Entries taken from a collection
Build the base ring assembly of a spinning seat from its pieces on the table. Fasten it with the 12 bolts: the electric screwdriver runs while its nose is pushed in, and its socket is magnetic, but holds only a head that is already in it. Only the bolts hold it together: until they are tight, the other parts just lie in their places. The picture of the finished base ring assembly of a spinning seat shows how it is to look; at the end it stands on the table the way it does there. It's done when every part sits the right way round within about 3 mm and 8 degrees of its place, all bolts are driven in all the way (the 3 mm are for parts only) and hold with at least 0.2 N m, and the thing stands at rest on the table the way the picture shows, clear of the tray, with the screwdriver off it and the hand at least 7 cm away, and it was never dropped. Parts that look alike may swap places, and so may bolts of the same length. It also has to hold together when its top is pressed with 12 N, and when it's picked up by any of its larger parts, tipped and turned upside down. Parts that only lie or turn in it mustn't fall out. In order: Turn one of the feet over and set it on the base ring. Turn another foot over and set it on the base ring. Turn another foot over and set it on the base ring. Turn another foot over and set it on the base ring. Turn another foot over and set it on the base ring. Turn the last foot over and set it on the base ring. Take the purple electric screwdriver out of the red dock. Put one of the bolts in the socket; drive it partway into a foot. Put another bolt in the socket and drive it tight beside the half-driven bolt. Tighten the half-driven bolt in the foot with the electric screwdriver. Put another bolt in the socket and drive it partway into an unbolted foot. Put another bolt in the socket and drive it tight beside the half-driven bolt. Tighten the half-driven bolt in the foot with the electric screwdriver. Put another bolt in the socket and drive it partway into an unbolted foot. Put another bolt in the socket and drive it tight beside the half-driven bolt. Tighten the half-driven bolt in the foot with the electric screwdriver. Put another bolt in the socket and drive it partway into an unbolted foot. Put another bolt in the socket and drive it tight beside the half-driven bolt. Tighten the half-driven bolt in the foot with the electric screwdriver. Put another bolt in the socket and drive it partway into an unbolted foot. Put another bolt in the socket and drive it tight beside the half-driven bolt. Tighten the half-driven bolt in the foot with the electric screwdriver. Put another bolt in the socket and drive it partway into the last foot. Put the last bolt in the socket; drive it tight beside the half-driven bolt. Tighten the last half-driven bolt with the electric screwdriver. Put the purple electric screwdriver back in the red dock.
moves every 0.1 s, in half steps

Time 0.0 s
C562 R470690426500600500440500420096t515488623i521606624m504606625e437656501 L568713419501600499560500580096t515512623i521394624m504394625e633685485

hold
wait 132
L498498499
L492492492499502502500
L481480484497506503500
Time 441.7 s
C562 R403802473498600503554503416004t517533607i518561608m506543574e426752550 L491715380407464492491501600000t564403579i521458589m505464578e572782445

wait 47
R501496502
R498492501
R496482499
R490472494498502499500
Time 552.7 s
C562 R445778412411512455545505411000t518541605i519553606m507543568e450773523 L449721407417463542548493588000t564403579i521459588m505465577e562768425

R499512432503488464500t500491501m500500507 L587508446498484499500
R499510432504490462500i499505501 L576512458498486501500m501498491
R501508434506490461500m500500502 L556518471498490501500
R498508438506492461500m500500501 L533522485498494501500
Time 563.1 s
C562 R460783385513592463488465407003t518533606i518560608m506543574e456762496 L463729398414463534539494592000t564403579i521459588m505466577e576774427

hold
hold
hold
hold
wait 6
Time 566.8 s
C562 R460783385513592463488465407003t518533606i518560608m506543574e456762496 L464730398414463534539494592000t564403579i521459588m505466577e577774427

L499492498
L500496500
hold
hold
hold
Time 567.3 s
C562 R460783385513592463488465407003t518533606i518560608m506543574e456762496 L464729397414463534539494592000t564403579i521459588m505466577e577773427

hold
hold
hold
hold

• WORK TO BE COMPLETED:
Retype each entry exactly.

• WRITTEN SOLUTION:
Build the base ring assembly of a spinning seat from its pieces on the table. Fasten it with the 12 bolts: the electric screwdriver runs while its nose is pushed in, and its socket is magnetic, but holds only a head that is already in it. Only the bolts hold it together: until they are tight, the other parts just lie in their places. The picture of the finished base ring assembly of a spinning seat shows how it is to look; at the end it stands on the table the way it does there. It's done when every part sits the right way round within about 3 mm and 8 degrees of its place, all bolts are driven in all the way (the 3 mm are for parts only) and hold with at least 0.2 N m, and the thing stands at rest on the table the way the picture shows, clear of the tray, with the screwdriver off it and the hand at least 7 cm away, and it was never dropped. Parts that look alike may swap places, and so may bolts of the same length. It also has to hold together when its top is pressed with 12 N, and when it's picked up by any of its larger parts, tipped and turned upside down. Parts that only lie or turn in it mustn't fall out. In order: Turn one of the feet over and set it on the base ring. Turn another foot over and set it on the base ring. Turn another foot over and set it on the base ring. Turn another foot over and set it on the base ring. Turn another foot over and set it on the base ring. Turn the last foot over and set it on the base ring. Take the purple electric screwdriver out of the red dock. Put one of the bolts in the socket; drive it partway into a foot. Put another bolt in the socket and drive it tight beside the half-driven bolt. Tighten the half-driven bolt in the foot with the electric screwdriver. Put another bolt in the socket and drive it partway into an unbolted foot. Put another bolt in the socket and drive it tight beside the half-driven bolt. Tighten the half-driven bolt in the foot with the electric screwdriver. Put another bolt in the socket and drive it partway into an unbolted foot. Put another bolt in the socket and drive it tight beside the half-driven bolt. Tighten the half-driven bolt in the foot with the electric screwdriver. Put another bolt in the socket and drive it partway into an unbolted foot. Put another bolt in the socket and drive it tight beside the half-driven bolt. Tighten the half-driven bolt in the foot with the electric screwdriver. Put another bolt in the socket and drive it partway into an unbolted foot. Put another bolt in the socket and drive it tight beside the half-driven bolt. Tighten the half-driven bolt in the foot with the electric screwdriver. Put another bolt in the socket and drive it partway into the last foot. Put the last bolt in the socket; drive it tight beside the half-driven bolt. Tighten the last half-driven bolt with the electric screwdriver. Put the purple electric screwdriver back in the red dock.
moves every 0.1 s, in half steps

Time 0.0 s
C562 R470690426500600500440500420096t515488623i521606624m504606625e437656501 L568713419501600499560500580096t515512623i521394624m504394625e633685485

hold
wait 132
L498498499
L492492492499502502500
L481480484497506503500
Time 441.7 s
C562 R403802473498600503554503416004t517533607i518561608m506543574e426752550 L491715380407464492491501600000t564403579i521458589m505464578e572782445

wait 47
R501496502
R498492501
R496482499
R490472494498502499500
Time 552.7 s
C562 R445778412411512455545505411000t518541605i519553606m507543568e450773523 L449721407417463542548493588000t564403579i521459588m505465577e562768425

R499512432503488464500t500491501m500500507 L587508446498484499500
R499510432504490462500i499505501 L576512458498486501500m501498491
R501508434506490461500m500500502 L556518471498490501500
R498508438506492461500m500500501 L533522485498494501500
Time 563.1 s
C562 R460783385513592463488465407003t518533606i518560608m506543574e456762496 L463729398414463534539494592000t564403579i521459588m505466577e576774427

hold
hold
hold
hold
wait 6
Time 566.8 s
C562 R460783385513592463488465407003t518533606i518560608m506543574e456762496 L464730398414463534539494592000t564403579i521459588m505466577e577774427

L499492498
L500496500
hold
hold
hold
Time 567.3 s
C562 R460783385513592463488465407003t518533606i518560608m506543574e456762496 L464729397414463534539494592000t564403579i521459588m505466577e577773427

hold
hold
hold
hold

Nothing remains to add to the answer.